突然のことで、言いたいことをきちんと伝えられたか不安だったのですが、うまく記事にまとめて頂くことができました。下のリンクからご覧頂くことができます。トップの写真もライターさんが撮ってくださったものです。

手創り市のルポ

記事にあるように、マーケットでは商品としての「本」を並べるというよりも、「見本」としてご覧頂き、気に入ったものや、オリジナルの原稿があれば、それをお預かりして「製本する」ことを案内しています。

これまでの出展で、いろいろな本のリクエストを頂きました。洋古書のミニチュア版だったり、対訳百人一首だったりと種類も様々ですが、装幀に関して具体的な希望をきかせて頂けたのは、製作する側としても嬉しいことです。

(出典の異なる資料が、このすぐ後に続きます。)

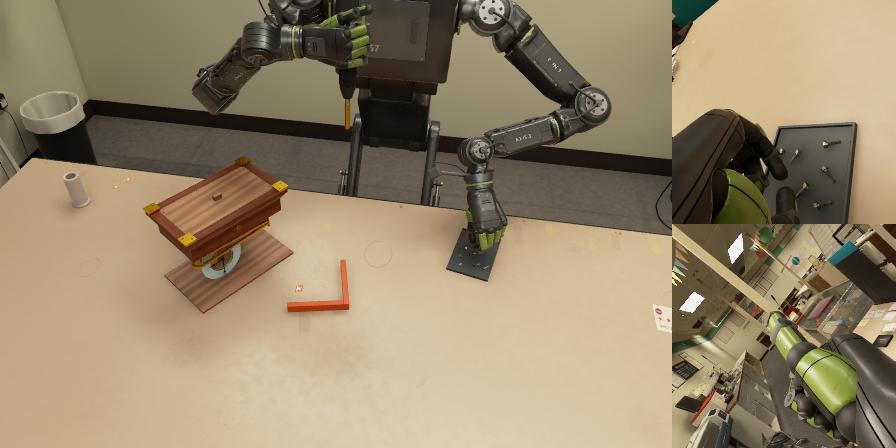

お気に入りの布や紙をご準備頂いて、それを使って装幀する。

これが手製本の一番の魅力のような気がします。

完成され作品を購入して頂くことも勿論可能ですが、そうではなく、一冊の本を一緒に創り上げていく――製作そのものは小さな本工房の仕事ですが、本の大きさや紙の種類、そして表紙のイメージを聞きながら本に仕立てるのは、「誰かが買ってくれるかもしれない」ものをつくるのとは明らかに違います。

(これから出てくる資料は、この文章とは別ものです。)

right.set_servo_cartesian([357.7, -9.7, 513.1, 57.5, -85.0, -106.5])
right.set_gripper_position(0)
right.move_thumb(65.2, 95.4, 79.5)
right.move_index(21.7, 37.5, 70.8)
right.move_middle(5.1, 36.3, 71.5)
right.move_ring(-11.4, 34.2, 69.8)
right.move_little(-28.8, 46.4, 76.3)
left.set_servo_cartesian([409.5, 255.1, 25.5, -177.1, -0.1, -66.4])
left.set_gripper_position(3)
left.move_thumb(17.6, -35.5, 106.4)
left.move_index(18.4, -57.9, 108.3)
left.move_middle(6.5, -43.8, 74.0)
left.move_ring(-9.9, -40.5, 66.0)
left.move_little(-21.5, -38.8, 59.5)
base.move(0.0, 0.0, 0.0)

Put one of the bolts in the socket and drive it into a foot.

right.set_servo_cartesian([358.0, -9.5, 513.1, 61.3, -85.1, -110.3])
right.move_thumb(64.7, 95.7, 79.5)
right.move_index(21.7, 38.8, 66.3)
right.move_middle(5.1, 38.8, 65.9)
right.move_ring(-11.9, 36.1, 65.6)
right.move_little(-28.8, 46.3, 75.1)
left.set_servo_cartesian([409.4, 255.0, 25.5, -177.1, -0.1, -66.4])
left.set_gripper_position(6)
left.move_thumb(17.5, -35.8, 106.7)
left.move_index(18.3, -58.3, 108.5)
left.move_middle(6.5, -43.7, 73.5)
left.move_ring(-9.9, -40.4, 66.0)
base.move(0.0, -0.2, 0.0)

本の内容に合わせて、表紙をつける――簡単なようでなかなか難しい気がします。

なので、サンプルとして展示しているモノはどれも地味です。でも、表紙が違っただけで、ずいぶんと違ってきます。カバーを掛けるという方法もありますが、どちらにしても手作りで仕立てるわけですから、手間はおなじ事。どうせなら美しいモノを、好みに合ったモノを、という提案です。

マーケットで本を選んで頂いて、後日装幀用の紙や布をお預かりして仕立てた本が何冊かありますが、どれも予想以上の仕上がりで、製本した自分でも驚くことばかりです。

こうして仕立てられた本を、依頼者に納品することができるのが、手製本の一番の魅力かも知れません。